In the Treaty of Lancaster in 1744, Canasatego, an Iroquois chieftain, spoke on behalf of the Iroquois: “We are a powerful confederation and if you observe the same methods our ancestors have adopted, you will acquire new strength and power.”

In the audience was a young Benjamin Franklin, later a co-author of the American constitution. He recognized in his writings the influence of this confederation: “It would be very strange if Six Nations of ignorant savages were able to form a plan for such a union …”

But they formed such a union. The symbol of the Iroquois Confederacy was an eagle with five arrows in its talon, one for each of the Iroquois nations.

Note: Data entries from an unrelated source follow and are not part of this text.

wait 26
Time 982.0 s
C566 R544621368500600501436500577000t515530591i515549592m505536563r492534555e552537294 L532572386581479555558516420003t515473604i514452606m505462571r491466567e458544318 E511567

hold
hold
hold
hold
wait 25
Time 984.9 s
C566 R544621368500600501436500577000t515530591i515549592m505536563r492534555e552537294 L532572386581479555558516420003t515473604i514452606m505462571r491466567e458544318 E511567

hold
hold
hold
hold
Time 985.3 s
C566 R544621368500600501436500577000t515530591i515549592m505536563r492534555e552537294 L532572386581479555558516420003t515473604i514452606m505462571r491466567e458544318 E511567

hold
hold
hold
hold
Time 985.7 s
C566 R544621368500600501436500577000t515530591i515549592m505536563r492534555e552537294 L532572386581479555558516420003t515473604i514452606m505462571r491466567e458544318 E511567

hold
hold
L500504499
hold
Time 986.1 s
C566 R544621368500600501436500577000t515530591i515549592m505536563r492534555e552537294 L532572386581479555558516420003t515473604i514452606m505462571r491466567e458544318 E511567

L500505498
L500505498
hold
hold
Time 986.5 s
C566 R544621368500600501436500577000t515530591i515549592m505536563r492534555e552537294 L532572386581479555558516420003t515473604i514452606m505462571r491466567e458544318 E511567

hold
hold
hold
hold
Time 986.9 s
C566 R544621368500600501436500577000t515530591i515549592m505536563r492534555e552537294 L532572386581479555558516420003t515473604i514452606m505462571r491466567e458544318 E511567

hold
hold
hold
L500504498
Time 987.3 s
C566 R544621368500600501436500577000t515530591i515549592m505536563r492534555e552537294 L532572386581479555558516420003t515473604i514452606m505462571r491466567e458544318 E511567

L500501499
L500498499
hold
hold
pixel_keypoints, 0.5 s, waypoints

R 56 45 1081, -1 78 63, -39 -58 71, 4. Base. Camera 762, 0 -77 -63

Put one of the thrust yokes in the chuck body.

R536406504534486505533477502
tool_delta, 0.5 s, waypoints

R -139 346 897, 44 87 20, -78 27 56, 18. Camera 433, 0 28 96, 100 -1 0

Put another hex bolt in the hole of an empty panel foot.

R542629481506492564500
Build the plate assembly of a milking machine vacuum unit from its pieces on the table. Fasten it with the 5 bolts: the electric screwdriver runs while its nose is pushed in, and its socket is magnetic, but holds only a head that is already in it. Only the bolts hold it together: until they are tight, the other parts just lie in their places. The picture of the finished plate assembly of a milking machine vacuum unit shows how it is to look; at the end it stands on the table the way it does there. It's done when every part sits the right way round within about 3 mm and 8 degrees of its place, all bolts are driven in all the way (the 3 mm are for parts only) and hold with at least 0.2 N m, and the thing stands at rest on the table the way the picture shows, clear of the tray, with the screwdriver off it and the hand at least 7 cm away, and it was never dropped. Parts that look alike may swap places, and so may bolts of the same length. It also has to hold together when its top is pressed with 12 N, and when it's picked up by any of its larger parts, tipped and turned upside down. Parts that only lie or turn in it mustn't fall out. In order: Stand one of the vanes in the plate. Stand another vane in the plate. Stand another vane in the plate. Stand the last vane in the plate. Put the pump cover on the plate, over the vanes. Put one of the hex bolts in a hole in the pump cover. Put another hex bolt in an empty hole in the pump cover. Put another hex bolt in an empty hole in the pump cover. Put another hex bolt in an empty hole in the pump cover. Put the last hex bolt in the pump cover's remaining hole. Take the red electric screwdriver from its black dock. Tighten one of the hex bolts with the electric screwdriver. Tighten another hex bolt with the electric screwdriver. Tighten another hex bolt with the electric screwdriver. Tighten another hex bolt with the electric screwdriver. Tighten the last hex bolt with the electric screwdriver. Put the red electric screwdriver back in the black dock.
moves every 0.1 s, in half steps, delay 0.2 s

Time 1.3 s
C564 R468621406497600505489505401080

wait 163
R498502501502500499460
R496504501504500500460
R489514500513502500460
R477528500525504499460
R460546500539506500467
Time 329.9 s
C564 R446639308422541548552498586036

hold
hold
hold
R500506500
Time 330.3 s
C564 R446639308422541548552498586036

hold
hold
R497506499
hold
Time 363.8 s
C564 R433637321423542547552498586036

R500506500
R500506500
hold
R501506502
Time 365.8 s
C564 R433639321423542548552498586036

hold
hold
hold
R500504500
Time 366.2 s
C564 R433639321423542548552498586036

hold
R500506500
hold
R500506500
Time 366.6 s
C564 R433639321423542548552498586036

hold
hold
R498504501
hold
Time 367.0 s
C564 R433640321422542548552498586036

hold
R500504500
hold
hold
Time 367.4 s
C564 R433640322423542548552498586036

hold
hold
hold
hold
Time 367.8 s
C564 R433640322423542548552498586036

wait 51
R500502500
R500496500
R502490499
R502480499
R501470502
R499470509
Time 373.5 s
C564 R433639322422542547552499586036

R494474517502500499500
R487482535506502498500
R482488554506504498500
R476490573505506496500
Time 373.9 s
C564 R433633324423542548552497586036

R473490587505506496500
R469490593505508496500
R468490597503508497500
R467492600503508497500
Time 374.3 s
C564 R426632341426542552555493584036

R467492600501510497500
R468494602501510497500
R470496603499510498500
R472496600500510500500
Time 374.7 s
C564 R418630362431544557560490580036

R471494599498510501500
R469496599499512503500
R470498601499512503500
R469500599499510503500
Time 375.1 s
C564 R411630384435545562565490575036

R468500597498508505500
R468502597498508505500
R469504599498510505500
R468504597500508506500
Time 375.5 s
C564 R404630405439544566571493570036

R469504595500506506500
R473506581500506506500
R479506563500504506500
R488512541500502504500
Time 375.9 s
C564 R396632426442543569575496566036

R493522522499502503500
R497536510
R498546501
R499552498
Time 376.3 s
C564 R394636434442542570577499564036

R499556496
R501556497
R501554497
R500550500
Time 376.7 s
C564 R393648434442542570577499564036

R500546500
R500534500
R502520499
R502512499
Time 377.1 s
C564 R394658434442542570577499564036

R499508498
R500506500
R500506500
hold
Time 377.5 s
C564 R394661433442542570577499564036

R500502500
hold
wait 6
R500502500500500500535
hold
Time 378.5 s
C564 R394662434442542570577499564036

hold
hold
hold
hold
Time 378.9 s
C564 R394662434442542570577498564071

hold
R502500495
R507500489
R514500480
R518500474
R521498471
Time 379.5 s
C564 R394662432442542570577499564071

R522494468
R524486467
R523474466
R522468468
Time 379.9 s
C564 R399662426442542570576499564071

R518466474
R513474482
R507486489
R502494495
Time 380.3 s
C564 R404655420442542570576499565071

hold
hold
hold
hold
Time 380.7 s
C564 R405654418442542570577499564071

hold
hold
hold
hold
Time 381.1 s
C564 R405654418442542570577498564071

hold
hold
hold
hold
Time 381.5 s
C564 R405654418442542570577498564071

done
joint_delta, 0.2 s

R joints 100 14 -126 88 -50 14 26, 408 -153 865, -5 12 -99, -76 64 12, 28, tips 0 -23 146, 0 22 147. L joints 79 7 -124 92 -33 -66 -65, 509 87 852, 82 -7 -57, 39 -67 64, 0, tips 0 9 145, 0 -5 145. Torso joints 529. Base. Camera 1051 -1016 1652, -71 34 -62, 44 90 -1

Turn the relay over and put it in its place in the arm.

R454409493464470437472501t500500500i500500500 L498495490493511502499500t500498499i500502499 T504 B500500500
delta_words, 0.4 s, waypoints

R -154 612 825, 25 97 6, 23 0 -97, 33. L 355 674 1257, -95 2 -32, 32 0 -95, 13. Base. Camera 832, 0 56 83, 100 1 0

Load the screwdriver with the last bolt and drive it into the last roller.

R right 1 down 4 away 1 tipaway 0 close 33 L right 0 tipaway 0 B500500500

The symbol of American independence was an eagle wielding thirteen arrows, one for each of the thirteen colonies.

The American confederation adopted the Iroquois system of different branches of executive, legislative, and judicial government, and both Canada and the US instituted the single Iroquois system of three levels of government: local or municipal, state or provincial, and federal.

By adopting this Iroquois model, Canada was able to reconcile the many conflicting and divergent regional and cultural interests and create and maintain a confederation that more democratically represented the Canadian people. The fusion of the federal system and the parliamentary system is a unique Canadian approach to democracy.

Indeed, the roots of our identity are tangled and knotted, but it is comforting to realize the extent to which First Nations have contributed to our unique Canadian culture. But it is less significant to untangle all the roots to determine their precise origins than to realize that they are part of an integrated whole.